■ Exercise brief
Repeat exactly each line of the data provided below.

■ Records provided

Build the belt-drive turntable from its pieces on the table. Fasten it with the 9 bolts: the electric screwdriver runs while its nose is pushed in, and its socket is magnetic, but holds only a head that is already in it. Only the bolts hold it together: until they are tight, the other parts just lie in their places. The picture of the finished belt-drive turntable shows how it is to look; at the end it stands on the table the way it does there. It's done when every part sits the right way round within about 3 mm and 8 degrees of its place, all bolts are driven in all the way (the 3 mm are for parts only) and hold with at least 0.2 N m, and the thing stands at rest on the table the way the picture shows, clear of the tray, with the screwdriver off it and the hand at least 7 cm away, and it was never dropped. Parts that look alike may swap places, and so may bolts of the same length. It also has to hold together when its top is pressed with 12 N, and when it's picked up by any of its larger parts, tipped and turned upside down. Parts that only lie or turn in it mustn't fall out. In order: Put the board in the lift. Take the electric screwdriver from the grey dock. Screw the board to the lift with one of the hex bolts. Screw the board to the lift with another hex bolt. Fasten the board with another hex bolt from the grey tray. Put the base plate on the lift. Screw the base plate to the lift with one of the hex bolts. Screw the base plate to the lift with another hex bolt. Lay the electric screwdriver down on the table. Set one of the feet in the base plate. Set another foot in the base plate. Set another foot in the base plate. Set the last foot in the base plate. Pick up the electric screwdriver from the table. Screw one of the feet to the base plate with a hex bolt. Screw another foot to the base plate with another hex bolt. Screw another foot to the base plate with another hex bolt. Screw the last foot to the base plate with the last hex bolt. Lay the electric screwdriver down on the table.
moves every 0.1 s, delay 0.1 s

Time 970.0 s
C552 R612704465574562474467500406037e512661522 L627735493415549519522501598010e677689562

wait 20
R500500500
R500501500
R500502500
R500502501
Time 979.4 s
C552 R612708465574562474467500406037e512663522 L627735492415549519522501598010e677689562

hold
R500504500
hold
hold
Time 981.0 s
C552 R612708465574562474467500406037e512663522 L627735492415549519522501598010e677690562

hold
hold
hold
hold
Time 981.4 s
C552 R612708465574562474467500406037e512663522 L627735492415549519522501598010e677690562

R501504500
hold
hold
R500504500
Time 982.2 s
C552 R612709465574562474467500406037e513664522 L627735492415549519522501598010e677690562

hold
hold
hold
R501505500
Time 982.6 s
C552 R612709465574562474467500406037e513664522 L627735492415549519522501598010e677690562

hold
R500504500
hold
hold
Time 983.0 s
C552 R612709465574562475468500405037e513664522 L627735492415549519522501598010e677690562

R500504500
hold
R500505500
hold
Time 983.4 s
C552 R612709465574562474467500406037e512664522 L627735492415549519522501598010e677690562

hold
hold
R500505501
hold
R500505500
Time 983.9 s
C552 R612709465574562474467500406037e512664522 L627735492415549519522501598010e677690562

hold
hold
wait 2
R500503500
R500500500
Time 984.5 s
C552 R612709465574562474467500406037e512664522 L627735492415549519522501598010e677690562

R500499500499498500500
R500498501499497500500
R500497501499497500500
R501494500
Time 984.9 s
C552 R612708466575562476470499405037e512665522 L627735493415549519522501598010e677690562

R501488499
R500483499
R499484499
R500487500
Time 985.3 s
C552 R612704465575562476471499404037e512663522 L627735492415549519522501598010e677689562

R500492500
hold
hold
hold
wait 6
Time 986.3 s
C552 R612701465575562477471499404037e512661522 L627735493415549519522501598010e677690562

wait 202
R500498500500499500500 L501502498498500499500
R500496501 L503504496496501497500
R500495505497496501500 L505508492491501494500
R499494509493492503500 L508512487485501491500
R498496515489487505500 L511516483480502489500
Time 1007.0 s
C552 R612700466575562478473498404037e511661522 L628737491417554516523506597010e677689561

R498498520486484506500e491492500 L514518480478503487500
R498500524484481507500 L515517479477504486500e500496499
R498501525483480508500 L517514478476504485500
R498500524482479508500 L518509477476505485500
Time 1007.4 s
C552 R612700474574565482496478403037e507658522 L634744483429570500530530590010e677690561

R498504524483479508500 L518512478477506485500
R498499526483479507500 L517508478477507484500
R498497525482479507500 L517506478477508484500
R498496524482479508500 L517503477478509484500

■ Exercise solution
Build the belt-drive turntable from its pieces on the table. Fasten it with the 9 bolts: the electric screwdriver runs while its nose is pushed in, and its socket is magnetic, but holds only a head that is already in it. Only the bolts hold it together: until they are tight, the other parts just lie in their places. The picture of the finished belt-drive turntable shows how it is to look; at the end it stands on the table the way it does there. It's done when every part sits the right way round within about 3 mm and 8 degrees of its place, all bolts are driven in all the way (the 3 mm are for parts only) and hold with at least 0.2 N m, and the thing stands at rest on the table the way the picture shows, clear of the tray, with the screwdriver off it and the hand at least 7 cm away, and it was never dropped. Parts that look alike may swap places, and so may bolts of the same length. It also has to hold together when its top is pressed with 12 N, and when it's picked up by any of its larger parts, tipped and turned upside down. Parts that only lie or turn in it mustn't fall out. In order: Put the board in the lift. Take the electric screwdriver from the grey dock. Screw the board to the lift with one of the hex bolts. Screw the board to the lift with another hex bolt. Fasten the board with another hex bolt from the grey tray. Put the base plate on the lift. Screw the base plate to the lift with one of the hex bolts. Screw the base plate to the lift with another hex bolt. Lay the electric screwdriver down on the table. Set one of the feet in the base plate. Set another foot in the base plate. Set another foot in the base plate. Set the last foot in the base plate. Pick up the electric screwdriver from the table. Screw one of the feet to the base plate with a hex bolt. Screw another foot to the base plate with another hex bolt. Screw another foot to the base plate with another hex bolt. Screw the last foot to the base plate with the last hex bolt. Lay the electric screwdriver down on the table.
moves every 0.1 s, delay 0.1 s

Time 970.0 s
C552 R612704465574562474467500406037e512661522 L627735493415549519522501598010e677689562

wait 20
R500500500
R500501500
R500502500
R500502501
Time 979.4 s
C552 R612708465574562474467500406037e512663522 L627735492415549519522501598010e677689562

hold
R500504500
hold
hold
Time 981.0 s
C552 R612708465574562474467500406037e512663522 L627735492415549519522501598010e677690562

hold
hold
hold
hold
Time 981.4 s
C552 R612708465574562474467500406037e512663522 L627735492415549519522501598010e677690562

R501504500
hold
hold
R500504500
Time 982.2 s
C552 R612709465574562474467500406037e513664522 L627735492415549519522501598010e677690562

hold
hold
hold
R501505500
Time 982.6 s
C552 R612709465574562474467500406037e513664522 L627735492415549519522501598010e677690562

hold
R500504500
hold
hold
Time 983.0 s
C552 R612709465574562475468500405037e513664522 L627735492415549519522501598010e677690562

R500504500
hold
R500505500
hold
Time 983.4 s
C552 R612709465574562474467500406037e512664522 L627735492415549519522501598010e677690562

hold
hold
R500505501
hold
R500505500
Time 983.9 s
C552 R612709465574562474467500406037e512664522 L627735492415549519522501598010e677690562

hold
hold
wait 2
R500503500
R500500500
Time 984.5 s
C552 R612709465574562474467500406037e512664522 L627735492415549519522501598010e677690562

R500499500499498500500
R500498501499497500500
R500497501499497500500
R501494500
Time 984.9 s
C552 R612708466575562476470499405037e512665522 L627735493415549519522501598010e677690562

R501488499
R500483499
R499484499
R500487500
Time 985.3 s
C552 R612704465575562476471499404037e512663522 L627735492415549519522501598010e677689562

R500492500
hold
hold
hold
wait 6
Time 986.3 s
C552 R612701465575562477471499404037e512661522 L627735493415549519522501598010e677690562

wait 202
R500498500500499500500 L501502498498500499500
R500496501 L503504496496501497500
R500495505497496501500 L505508492491501494500
R499494509493492503500 L508512487485501491500
R498496515489487505500 L511516483480502489500
Time 1007.0 s
C552 R612700466575562478473498404037e511661522 L628737491417554516523506597010e677689561

R498498520486484506500e491492500 L514518480478503487500
R498500524484481507500 L515517479477504486500e500496499
R498501525483480508500 L517514478476504485500
R498500524482479508500 L518509477476505485500
Time 1007.4 s
C552 R612700474574565482496478403037e507658522 L634744483429570500530530590010e677690561

R498504524483479508500 L518512478477506485500
R498499526483479507500 L517508478477507484500
R498497525482479507500 L517506478477508484500
R498496524482479508500 L517503477478509484500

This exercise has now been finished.